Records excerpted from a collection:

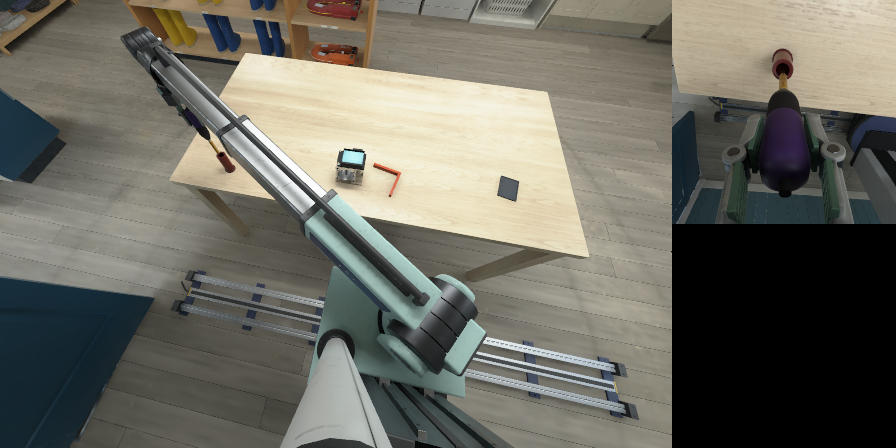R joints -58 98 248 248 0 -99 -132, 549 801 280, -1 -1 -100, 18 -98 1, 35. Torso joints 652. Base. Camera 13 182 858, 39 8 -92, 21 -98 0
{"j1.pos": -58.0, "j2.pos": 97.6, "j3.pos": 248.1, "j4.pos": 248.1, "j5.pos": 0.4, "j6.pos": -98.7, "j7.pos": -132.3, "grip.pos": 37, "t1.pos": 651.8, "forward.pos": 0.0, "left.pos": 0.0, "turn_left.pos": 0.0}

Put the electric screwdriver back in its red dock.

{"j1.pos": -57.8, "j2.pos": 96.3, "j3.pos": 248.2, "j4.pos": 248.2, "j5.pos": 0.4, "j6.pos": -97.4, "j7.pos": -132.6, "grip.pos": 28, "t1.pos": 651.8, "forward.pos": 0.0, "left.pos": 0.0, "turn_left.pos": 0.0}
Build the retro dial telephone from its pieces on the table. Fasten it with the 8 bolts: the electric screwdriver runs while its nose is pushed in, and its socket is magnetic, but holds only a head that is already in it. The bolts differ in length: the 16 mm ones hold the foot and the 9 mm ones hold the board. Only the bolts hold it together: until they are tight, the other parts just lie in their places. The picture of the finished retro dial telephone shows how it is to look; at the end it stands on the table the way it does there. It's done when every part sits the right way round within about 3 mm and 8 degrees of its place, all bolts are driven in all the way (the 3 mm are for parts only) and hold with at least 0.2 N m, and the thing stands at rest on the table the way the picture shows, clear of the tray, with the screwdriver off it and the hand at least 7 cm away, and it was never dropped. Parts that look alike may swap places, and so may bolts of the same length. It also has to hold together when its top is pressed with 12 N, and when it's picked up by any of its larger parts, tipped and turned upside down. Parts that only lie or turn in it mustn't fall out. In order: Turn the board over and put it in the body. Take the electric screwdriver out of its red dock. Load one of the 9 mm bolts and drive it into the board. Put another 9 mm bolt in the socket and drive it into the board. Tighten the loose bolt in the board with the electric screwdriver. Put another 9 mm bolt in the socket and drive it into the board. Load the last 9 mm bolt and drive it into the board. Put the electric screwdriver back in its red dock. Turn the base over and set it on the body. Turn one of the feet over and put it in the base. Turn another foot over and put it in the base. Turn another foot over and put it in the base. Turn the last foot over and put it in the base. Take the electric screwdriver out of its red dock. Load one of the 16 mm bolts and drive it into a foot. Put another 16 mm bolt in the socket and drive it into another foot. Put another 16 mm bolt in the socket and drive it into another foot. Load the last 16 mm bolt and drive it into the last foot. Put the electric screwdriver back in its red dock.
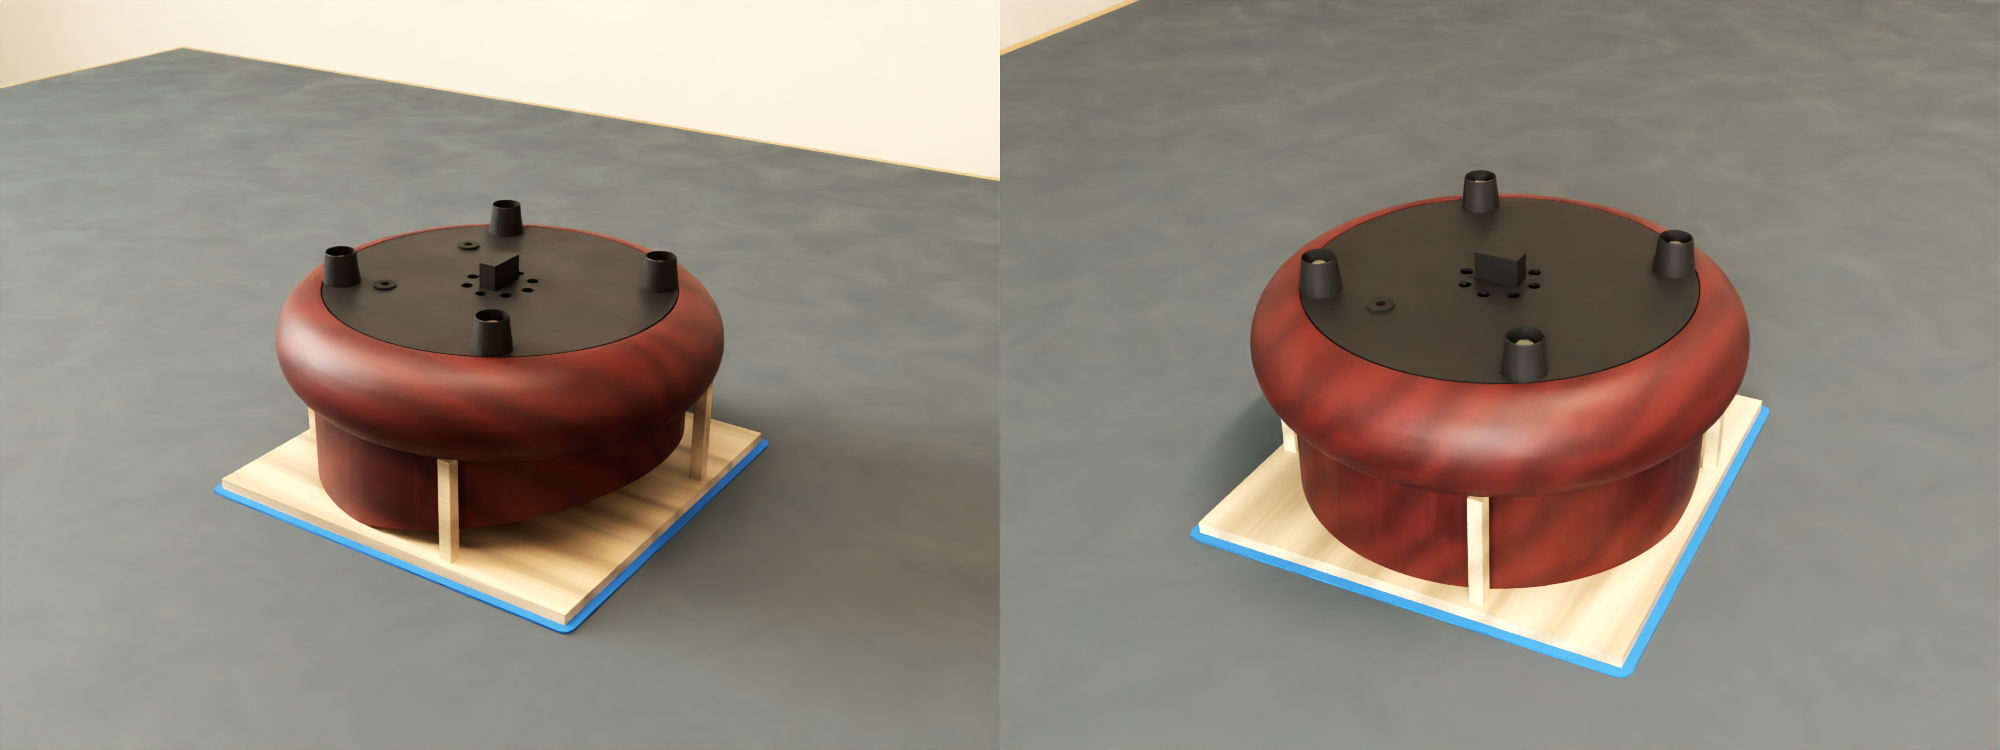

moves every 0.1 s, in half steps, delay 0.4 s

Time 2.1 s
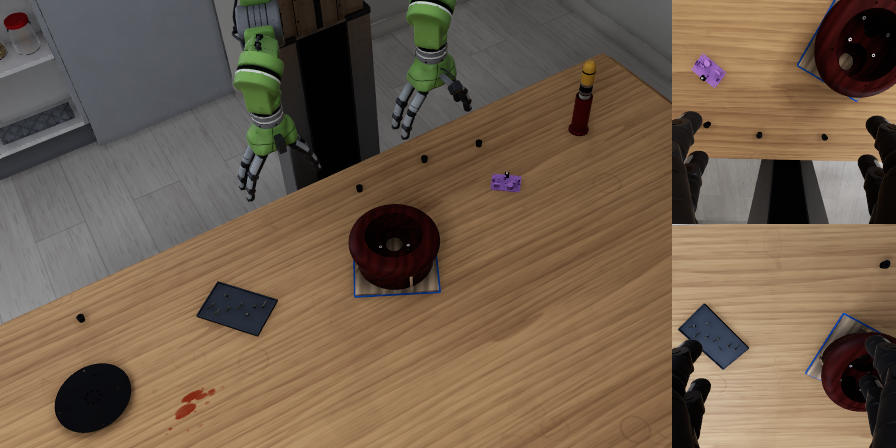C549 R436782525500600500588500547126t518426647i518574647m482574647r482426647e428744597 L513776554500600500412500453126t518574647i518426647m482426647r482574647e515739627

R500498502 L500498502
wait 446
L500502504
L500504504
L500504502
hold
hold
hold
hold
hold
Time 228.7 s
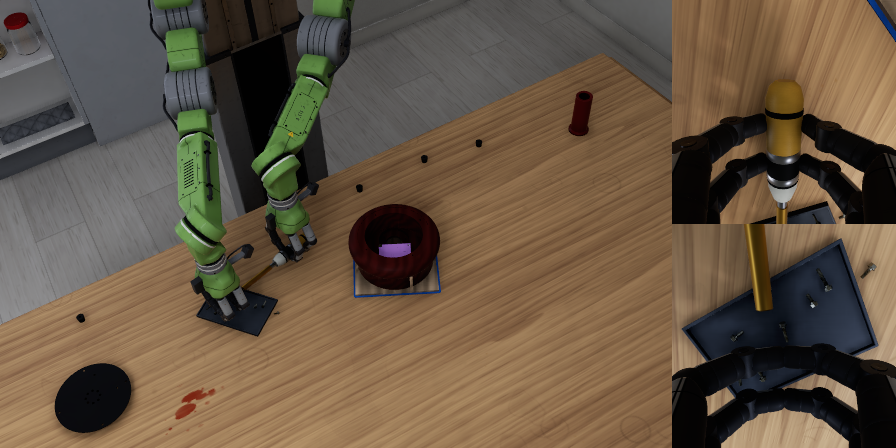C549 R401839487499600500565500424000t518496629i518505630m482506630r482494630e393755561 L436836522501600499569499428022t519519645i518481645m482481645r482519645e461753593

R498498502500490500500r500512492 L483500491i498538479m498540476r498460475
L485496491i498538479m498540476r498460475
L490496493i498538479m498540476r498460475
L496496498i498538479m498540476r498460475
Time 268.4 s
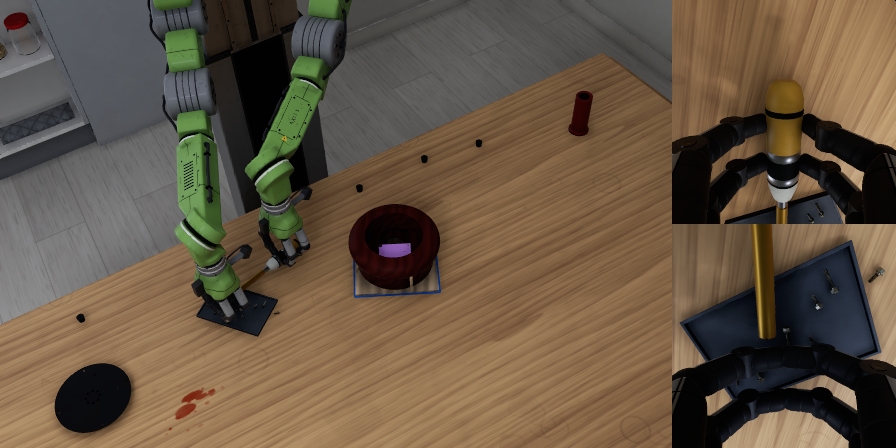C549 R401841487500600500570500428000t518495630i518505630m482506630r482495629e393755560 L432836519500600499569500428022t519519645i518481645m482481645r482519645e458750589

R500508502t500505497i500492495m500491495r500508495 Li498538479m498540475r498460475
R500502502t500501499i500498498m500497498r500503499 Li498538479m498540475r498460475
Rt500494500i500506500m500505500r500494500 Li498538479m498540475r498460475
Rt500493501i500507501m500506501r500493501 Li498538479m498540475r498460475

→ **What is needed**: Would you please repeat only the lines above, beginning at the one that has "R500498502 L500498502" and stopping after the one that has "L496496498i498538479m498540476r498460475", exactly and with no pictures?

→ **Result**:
R500498502 L500498502
wait 446
L500502504
L500504504
L500504502
hold
hold
hold
hold
hold
Time 228.7 s
C549 R401839487499600500565500424000t518496629i518505630m482506630r482494630e393755561 L436836522501600499569499428022t519519645i518481645m482481645r482519645e461753593

R498498502500490500500r500512492 L483500491i498538479m498540476r498460475
L485496491i498538479m498540476r498460475
L490496493i498538479m498540476r498460475
L496496498i498538479m498540476r498460475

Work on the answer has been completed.